Auschwitz: 75th
Aushchwitz-Birkenau was a death concentration camp way back World War 11. An infamous extermination camp, it was primarily built by the Nazis to murder Jews. With an estimated 1.3 million prisoners of war who were thrown there, approximately 1.1 million Jews were gassed there-and that was about a sixth of their whole population. Other cases of deaths in the dire camp were starvation and infectious diseases of sorts. Exactly 75 years ago, Auschwitz was at last liberated by the Red Soviet Army.
Last January 27, 2020, the International Holocaust Memorial Day was commemorated by the world. Put up by United Nations, it was attended by known world leaders, Holocaust survivors and sympathizers of the humanitarian cause.
Lecturing about the Holocaust to my students in World History was no easy feat. For one thing, I wasn’t around yet when that horrifying genocide in history transpired. And my students were mostly born in the early 2000s. So there was a wide discrepancy in terms of knowledge, understanding and assimilation into the matter.

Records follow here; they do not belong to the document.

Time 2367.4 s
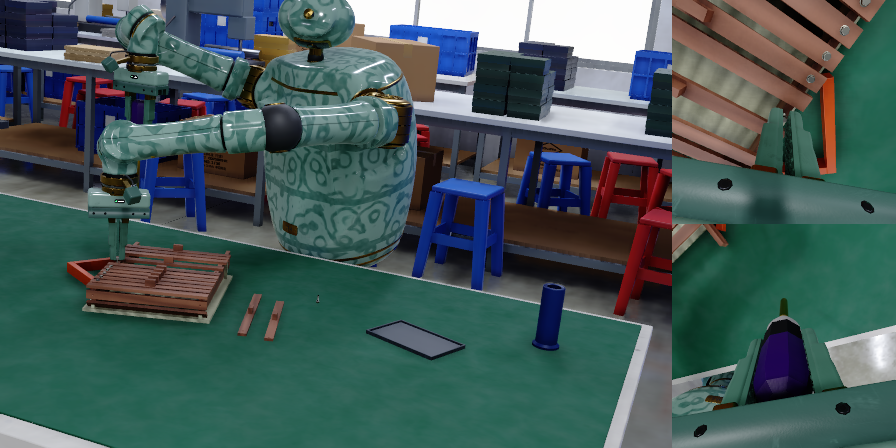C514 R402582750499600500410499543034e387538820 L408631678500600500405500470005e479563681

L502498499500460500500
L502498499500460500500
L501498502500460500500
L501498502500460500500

My edge is that I have always been a World War 11 buff. I have read a litany of books, seen movies and mini series on the war stuff and collected memorabilia about that span of time. I don’t know why or I can’t explain clearly. It’s just that I have a gnawing feeling and an inclination to recline on the past and relish its historical heritage that has continued to shape our world today.
What my students couldn’t fathom is how come a maniacal and evil-possessed tyrant like Hitler would have wanted to extinguish 6 million Jews and get away with it in the end? What did the Jews have that made them different from the other races?

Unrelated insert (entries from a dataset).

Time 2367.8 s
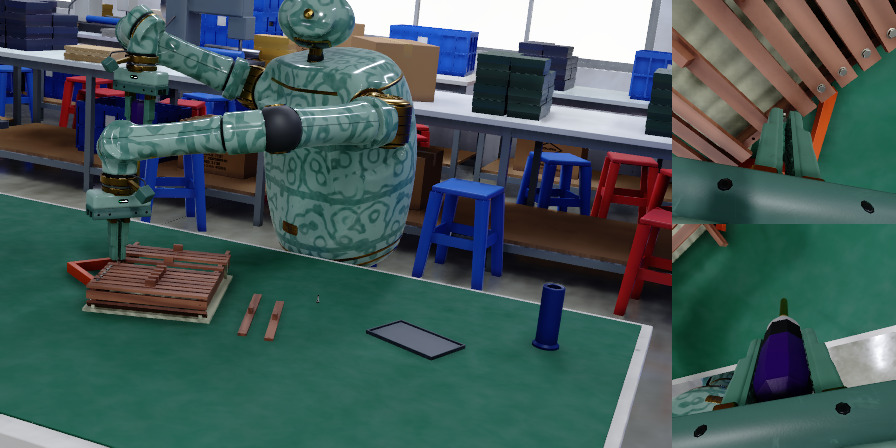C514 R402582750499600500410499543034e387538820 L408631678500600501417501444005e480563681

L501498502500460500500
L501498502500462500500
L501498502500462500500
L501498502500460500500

I had to picture to my students the concept of the “Aryan Race” that Hitler used to encapsulate the German people. Hitler was a firm believer that their race was superior and thus above all other races. He was obsessed with “racial purity.” He poisoned the German people into believing that the Jews were outcasts and stateless breed that needed to be expunged and eradicated from the foot of the earth.
Auschwitz was not the only death camp that the Nazis constructed. There were others like Dachau, Bergen-Belsen, Mauthausen and Treblinka. But among these, Auschwitz was the most distinct because it was were the inhumane gassing mostly occurred. During the peak of World War 11 between 1942-1945, around 6,000 Jews were sent daily for disinfection to the camp. It meant those who were unfit to do forced labor were made to go to the “shower rooms” where they met their untimely deaths. Inside the gas chambers, the lethal insecticide Zyklon B was released to kill the innocent Jews. The dead bodies were then deposited into the “ovens” or crematoriums for disposal.
Relaying to my students the root cause of the Jewish genocide was just as hard. I had to explain to them about German philosophy, misplaced hatred and bigotry. And that racial discrimination is a worst crime to deal with and it has to be combated.
Not all proved futile among the Jewish people who survived the War. For in 1948, the state of Israel was finally given to them. If there was one great lesson that could be gleaned from the Holocaust- it was the right of every human being to have a home he could claim as his own.